Note that drone photogrammetry has been used to predict the age of hippopotamuses in nature using multiple imputation statistical analyses61. However, the conclusions of such data-driven models are limited without ground-truthing the findings with direct measurements from morphometric data collected in the field. Considering the difficulties in obtaining total body length data and other body measurements of Sumatran elephants in nature, validation data is needed in the form of appropriate morphometric measurements for age and sex, commonly available in ex-situ locations such as zoos. Therefore, we collect an additional dataset from the zoo corresponding to body measurements and their associated ages of 23 individuals with a range of age between 1 and 40 years old.

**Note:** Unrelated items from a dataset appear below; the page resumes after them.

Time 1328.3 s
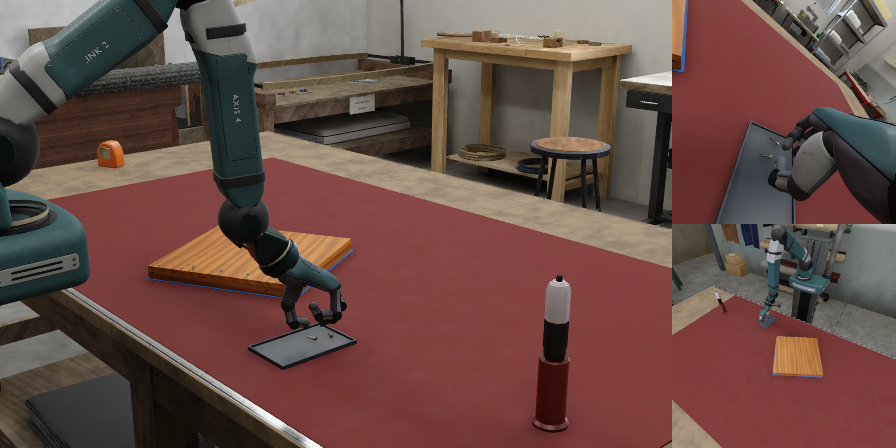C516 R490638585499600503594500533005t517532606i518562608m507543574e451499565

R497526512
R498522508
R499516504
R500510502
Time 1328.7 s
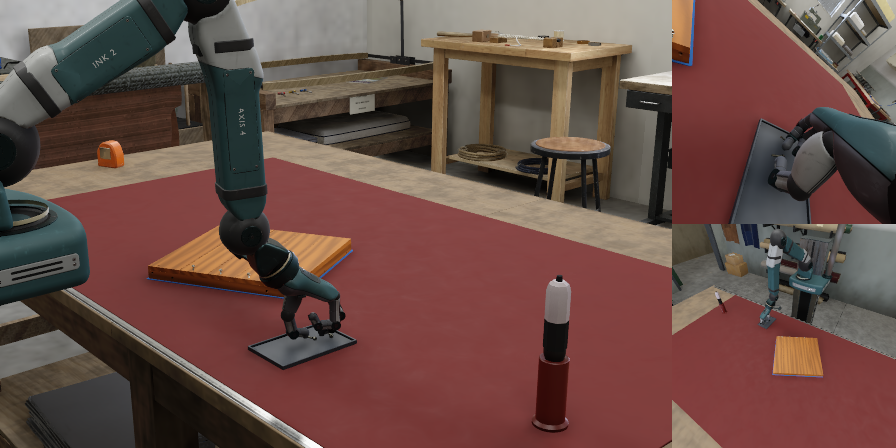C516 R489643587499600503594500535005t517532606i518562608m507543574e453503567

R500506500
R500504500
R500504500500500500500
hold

We treated the additional dataset from the zoo as training data to obtain the parameter estimates of the von Bertalanffy growth model and GAM. The growth parameters obtained are used to derive the inverse of the von Bertalanffy model to back-calculate age from the total body length59. We use the R package FSA to obtain the maximum likelihood estimates of the von Bertalanffy growth parameters89 where the 95% confidence interval of corresponding parameters are derived using a nonparametric bootstrap. For GAM, we fit the model by setting age as a dependent variable and the body length as a predictor assuming a Gamma model with a log-link function using R package mgcv90. Parameter estimates from both the Von Bertalanffy growth model and GAM are used for comparing the age prediction for given body lengths while assessing the uncertainties e.g., 95% prediction intervals of the prediction. The primary objective of building such models is to estimate the age of elephants from the aerial survey data i.e., predicting individual ages based on the total body length estimated from the snapshot of aerial survey (Fig. S5). We further classify the age group into four classes according to their maturity, i.e., calf (0–1 year), juvenile (1–5 years), sub-adult (5–15 years) and adult (> 15 years)80.

Ethics declaration

Ethical review and approval were not required for this study. We use a non-invasive approach in collecting wild animal data. No live animals were used for this research, and no humans were part of this study. All work was conducted in accordance with Animal Welfare guidelines and received permits and support from the Ministry of Environment and Forestry, the Regional Government of Jambi Province and Forest and Non-Forest Utilization Concessions.